Salvador, que desde su escondite vio algo mefistofélico en la mirada de esos sujetos, no pudo evitar un movimiento involuntario, como para tratar de impedir aquel asesinato y uno de sus pies, rompió una chamiza, todos miraron hacia el lugar de donde salió el ruido; el jefe dijo mientras movía afirmativamente la cabeza: — ¡Hay alguien ahí!, cuatro de los delincuentes, con movimientos felinos de corte marcial; se dirigieron al lugar apuntando con sus armas de corto alcance, prestos a disparar. Salvador, sintió algo como una oleada de frio y calor a la vez que le recorrió todo su cuerpo, dejándolo paralizado. Ya estaban muy cerca los asesinos, entonces; Corona azul voló del hombro de Salvador donde se encontraba, y llamando la atención de los armados, fue a posarse de manera visible, en un árbol a diez metros de donde salió. Los hombres se detuvieron y el jefe dijo: — ¡Es solo un barranquero!, vuelvan acá, terminen y vámonos.
Corona azul le había salvado la vida a Salvador, quien se lamentó por no haber podido impedir que asesinaran aquellas personas, y recordó una frase de su homónimo Allende: —“Soy tan sólo un hombre, con todas las flaquezas y debilidades que tiene un hombre”
Se supo después, que ese día 5 de enero de 2001, mataron a trece personas inocentes, honradas… Por el solo hecho de que un grupo subversivo, había derribado trece torres de energía.
Dos días después, le dijo Salvador al pajarraco; —Decidí quedarme, — ya hice los arreglos necesarios para renunciar a mi empleo en Oslo… —No quiero ser más un derrotado sin esfuerzo; no quiero ser más un vencido sin gloria. Corona azul, a modo de respuesta le dijo: —Aquí serás muy útil.
—— * ——
Hoy, dieciséis años más tarde; Salvador ahora con cuarentaiocho, hace un recuento de su vida, mientras en compañía de su esposa y sus dos hijos, saborean sendos helados, en el nuevo gran parque central, bajo una extensa pérgola, cubierta por el manto florido de hermosas “lluvia de oro” de color intenso y bellas glicinias, cuyos elegantes racimos color rosa, cuelgan por sobre las cabezas de cientos de paseantes, que disfrutan de este bello paisaje.
Salvador, se siente feliz por el balance; porque con su gestión en el servicio público; ya como concejal, como alcalde, o como asesor del mandatario de turno, ha contribuido para que su pueblo sea lo que es ahora: moderno, con amplios andenes y avenidas, vías peatonales, un hermoso museo, una bien dotada biblioteca, un parque educativo ¡extraordinario!, bancos, excelentes escenarios deportivos; y una escolaridad completamente cubierta, desde la primera infancia, hasta la educación superior. Mucho se ha hecho en estos últimos años. Su pueblo es ahora; un lugar donde la violencia es un amargo recuerdo en la mente de los mayores.

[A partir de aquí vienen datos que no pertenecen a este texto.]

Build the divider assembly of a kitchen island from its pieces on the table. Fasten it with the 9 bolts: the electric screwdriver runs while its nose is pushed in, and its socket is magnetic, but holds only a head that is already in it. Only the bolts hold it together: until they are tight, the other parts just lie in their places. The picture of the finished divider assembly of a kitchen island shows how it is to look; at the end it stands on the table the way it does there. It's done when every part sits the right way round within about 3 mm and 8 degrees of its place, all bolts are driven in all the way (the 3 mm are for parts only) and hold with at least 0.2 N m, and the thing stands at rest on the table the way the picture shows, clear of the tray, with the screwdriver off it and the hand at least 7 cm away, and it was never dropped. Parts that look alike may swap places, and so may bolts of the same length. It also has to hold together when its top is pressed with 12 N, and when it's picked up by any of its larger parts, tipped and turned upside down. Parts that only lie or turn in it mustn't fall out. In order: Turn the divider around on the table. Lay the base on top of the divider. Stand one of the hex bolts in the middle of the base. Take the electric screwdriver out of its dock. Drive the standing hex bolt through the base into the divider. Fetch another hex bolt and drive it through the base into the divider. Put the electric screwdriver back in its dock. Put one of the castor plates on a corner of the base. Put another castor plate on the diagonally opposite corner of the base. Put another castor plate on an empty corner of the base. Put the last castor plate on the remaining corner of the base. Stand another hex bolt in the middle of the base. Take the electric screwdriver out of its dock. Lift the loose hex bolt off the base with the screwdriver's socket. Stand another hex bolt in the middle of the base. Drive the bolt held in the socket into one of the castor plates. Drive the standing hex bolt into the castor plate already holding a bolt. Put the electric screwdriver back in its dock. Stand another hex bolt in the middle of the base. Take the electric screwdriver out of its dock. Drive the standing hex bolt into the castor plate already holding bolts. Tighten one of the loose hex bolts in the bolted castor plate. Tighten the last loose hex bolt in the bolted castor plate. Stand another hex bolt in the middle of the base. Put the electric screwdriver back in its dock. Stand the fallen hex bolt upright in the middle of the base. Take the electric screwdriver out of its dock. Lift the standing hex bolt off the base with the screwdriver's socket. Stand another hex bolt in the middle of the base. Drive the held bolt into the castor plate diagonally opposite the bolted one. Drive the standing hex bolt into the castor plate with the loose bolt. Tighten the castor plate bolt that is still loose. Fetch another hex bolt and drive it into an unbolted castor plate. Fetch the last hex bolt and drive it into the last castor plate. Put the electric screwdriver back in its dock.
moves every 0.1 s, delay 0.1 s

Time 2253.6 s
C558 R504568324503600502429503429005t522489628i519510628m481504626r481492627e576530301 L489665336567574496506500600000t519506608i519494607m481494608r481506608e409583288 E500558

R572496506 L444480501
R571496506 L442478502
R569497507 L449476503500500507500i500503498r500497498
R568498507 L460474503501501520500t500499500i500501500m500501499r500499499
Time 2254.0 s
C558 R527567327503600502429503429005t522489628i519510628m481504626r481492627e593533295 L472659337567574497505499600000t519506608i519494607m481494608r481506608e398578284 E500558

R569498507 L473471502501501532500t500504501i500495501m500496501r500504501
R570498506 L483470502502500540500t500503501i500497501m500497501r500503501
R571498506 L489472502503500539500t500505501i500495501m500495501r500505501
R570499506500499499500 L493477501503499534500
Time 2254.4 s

Se dolió Salvador eso sí, al recordar con nostalgia lo que fue su vida antes de enamorarse. Una vida en soledad, llena de candideces, de inocencias, de una sexualidad “sin macula”.
Miró a su amada y bella esposa y se ruborizó; sí, se ruborizó al recordar lo que le confesó al pajarraco, cuando viera por primera vez; “tan lejana”, a la que ahora es la madre de sus hijos. Le había dicho a Corona Azul en aquella ocasión: “Quisiera hacerme invisible y etéreo, para estar cerca, muy cerca de su humanidad y percibir así su aroma;… el aroma de su sexo núbil” La abrazó.
Mientras abrazaba fuertemente a su esposa; vio en un árbol cercano, un grupo de pájaros que parecían llamar su atención y claro, allí estaba Corona Azul con una hermosa compañera y un pequeño al parecer el hijo de ambos. Sus brillantes colores tornasolados, se destacaban bellamente por sobre las flores amarillas del chirlobirlo. Saltando de rama en rama, se veían felices por Salvador. Y éste a su vez, emocionado y sonriente, dijo a su familia: — ¡Miren… Allí está mi salvador!